第33节:严府玄机(5)
新近朝野就流传着这样的讹言:赵文华由一个礼部六品主事,刚一复职,半
年内就当上通政使,名列九卿,就是因为送给严世蕃五千两银子,又认严嵩为干
爹!举人出身的靖边知县潘鸿业,判案不公、陷害为民请命的秀才赵全。赵全被
逼无奈,聚众兴教,又被以邪教之名予以镇压。赵全不得不逃到塞外,投靠鞑虏。
可潘鸿业通过赵文华馈送严府五千两银子,升任了延安府同知,最近又当上了知
府!仇鸾因贪墨被革职,贿赂严府黄金三千两,就官复原职,左近又升任甘肃总
兵。甚至,连文官的府州佐贰官,以三百两为最底线,武职的管事指挥三百两、
都指挥七百两这些买官的价码,都已成公开的秘密了。从传言中点到的几个人,
赵文华、潘鸿业、仇鸾他们的任职,都是刚刚发生的事,朝野议论纷纷,看来十
之八九是真的了。
“给严府送礼,要送扇子。”见我半天沉吟不语,游七壮着胆子说。
怀着好奇的心情听完游七的解释,我方知晓,送扇子竟是严府的特殊受礼方
式。文人雅士,要先到严府管家严年开的“鹤柏书坊”买一把扇子,在拜访严阁
老或是严世蕃时,携扇而往,地位显要者,就请严阁老题字;地位稍低者,就由
严世蕃题字。至于扇子的价钱,全由买主来定,愿意出多少,书坊概不过问,连
同买主名帖,随即一并转送严府。
游七开始还紧张得语无伦次,可说着说着,就变得轻松自如,特别是见我听
得入神的样子,简直有些眉飞色舞起来,可能是为他知道如此之多的内幕而得意。
“道听途说!”我板着脸,正色道,“不准乱传!”我扬了扬手,示意游七
出去。但游七刚走到门口,我又补充说,“以后,只能听,不准插言,听到些什
么,回来禀报我。”
游七应着,像被委以重任似的,露出轻松得意而又狡詰的神色。
窗外,清冷的月光洒满了院子,院子格外寂静。我站在窗前,发出一声长长
的叹息。

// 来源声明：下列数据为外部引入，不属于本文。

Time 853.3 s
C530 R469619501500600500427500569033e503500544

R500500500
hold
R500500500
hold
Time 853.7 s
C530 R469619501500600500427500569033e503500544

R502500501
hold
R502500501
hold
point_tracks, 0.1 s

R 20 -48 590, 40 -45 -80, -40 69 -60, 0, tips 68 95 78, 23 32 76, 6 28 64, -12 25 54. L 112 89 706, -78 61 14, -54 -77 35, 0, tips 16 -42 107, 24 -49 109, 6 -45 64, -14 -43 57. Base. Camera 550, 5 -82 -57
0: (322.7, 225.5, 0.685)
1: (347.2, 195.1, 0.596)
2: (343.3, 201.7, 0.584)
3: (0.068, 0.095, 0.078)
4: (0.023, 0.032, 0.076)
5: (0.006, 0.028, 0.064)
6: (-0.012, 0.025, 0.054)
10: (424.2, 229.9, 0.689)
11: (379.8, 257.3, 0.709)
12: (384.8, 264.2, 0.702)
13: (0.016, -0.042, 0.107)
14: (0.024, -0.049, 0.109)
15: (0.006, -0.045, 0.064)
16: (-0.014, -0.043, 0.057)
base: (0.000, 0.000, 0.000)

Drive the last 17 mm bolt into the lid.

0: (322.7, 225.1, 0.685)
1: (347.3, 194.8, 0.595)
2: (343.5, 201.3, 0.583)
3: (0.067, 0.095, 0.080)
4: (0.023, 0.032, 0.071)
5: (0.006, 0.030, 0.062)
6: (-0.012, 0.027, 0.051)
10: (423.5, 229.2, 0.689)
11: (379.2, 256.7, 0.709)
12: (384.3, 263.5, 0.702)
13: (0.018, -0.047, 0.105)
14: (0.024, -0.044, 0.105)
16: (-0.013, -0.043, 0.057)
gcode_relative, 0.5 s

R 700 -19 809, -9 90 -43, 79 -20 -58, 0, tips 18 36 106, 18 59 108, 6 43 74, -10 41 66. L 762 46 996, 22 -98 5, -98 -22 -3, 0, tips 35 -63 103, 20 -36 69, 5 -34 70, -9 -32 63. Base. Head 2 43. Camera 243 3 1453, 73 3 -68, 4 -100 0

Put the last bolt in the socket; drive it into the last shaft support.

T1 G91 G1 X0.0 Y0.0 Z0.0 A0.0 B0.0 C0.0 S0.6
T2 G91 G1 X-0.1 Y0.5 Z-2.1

游七叙述的一番传言,让我陷入沉思之中。
记得当年在武昌巡抚衙门,顾大人给我讲述留都南京的情形,特意提到过身
处留都时的严嵩。对他的人品操行、学识才干赞叹不已,我当时即把严阁老当成
了心中的偶像,用以激励自己、鞭策自己。因为严阁老出身卑微,家贫如洗,靠
着惊人的毅力,十五岁中秀才第一,二十五岁登进士第五,选庶吉士,点翰林院
编修。我张居正奋力拚搏,要走的,不也是这条道路吗?
可是,此时,在朝野的传闻中,严嵩却成了贪墨、奸佞的代表。到底哪一个
才是真实的严嵩?也许,游七所说的那些事,都是传言?毕竟,严阁老是首辅,
难免会得罪些人,有那么些流言蜚语,中伤诽谤,也是完全可能的。
但愿如此。可要真是这样的话,那个可恶的何心隐,还有救吗?
3
第二天一早,我就打发游七到东华门外的书坊,用一万两银票,换来了一把
绢制折扇。吃过晚饭,见天已完全黑下来了,游七雇的腰轿也到了,我细心整理
了一遍自己的衣着,坐上轿子,直奔东华门外皇城根中街的严府。
这座豪华府邸,是经圣上特旨刚刚营建而成。三进正房,坐北朝南,自成格
局,又以回廊月门连成一体,飞檐斗拱,雕梁画栋,巍峨壮丽。
手本递进去不久,管家严年走出来了。
“严管家,”游七忙趋前一步,施了一礼,“我家老爷拜见严阁老,请严阁
老赐墨宝。”说着,把那把绢扇展开,在严年面前晃了晃。
严年沉着脸,不发一语。
“哦,”游七赔着笑脸,从袖中掏出事先准备好的一锭银子,塞到严年的手
里。严年把银子装进衣袋,伸手拉了拉扇子,歪着头,看了一眼,大概是验证一
下扇子的来历,才冷冷地说了句:“候见厅等。”
我坐在雇来的腰轿里,看着这一切,又把首门的对联读了又读:
才美如周公旦着不得半点骄
事亲若曾子舆才成得一个可
不禁感慨。一阵阵寒风袭来,浑身上下感到冰冷,禁不住打了个寒颤。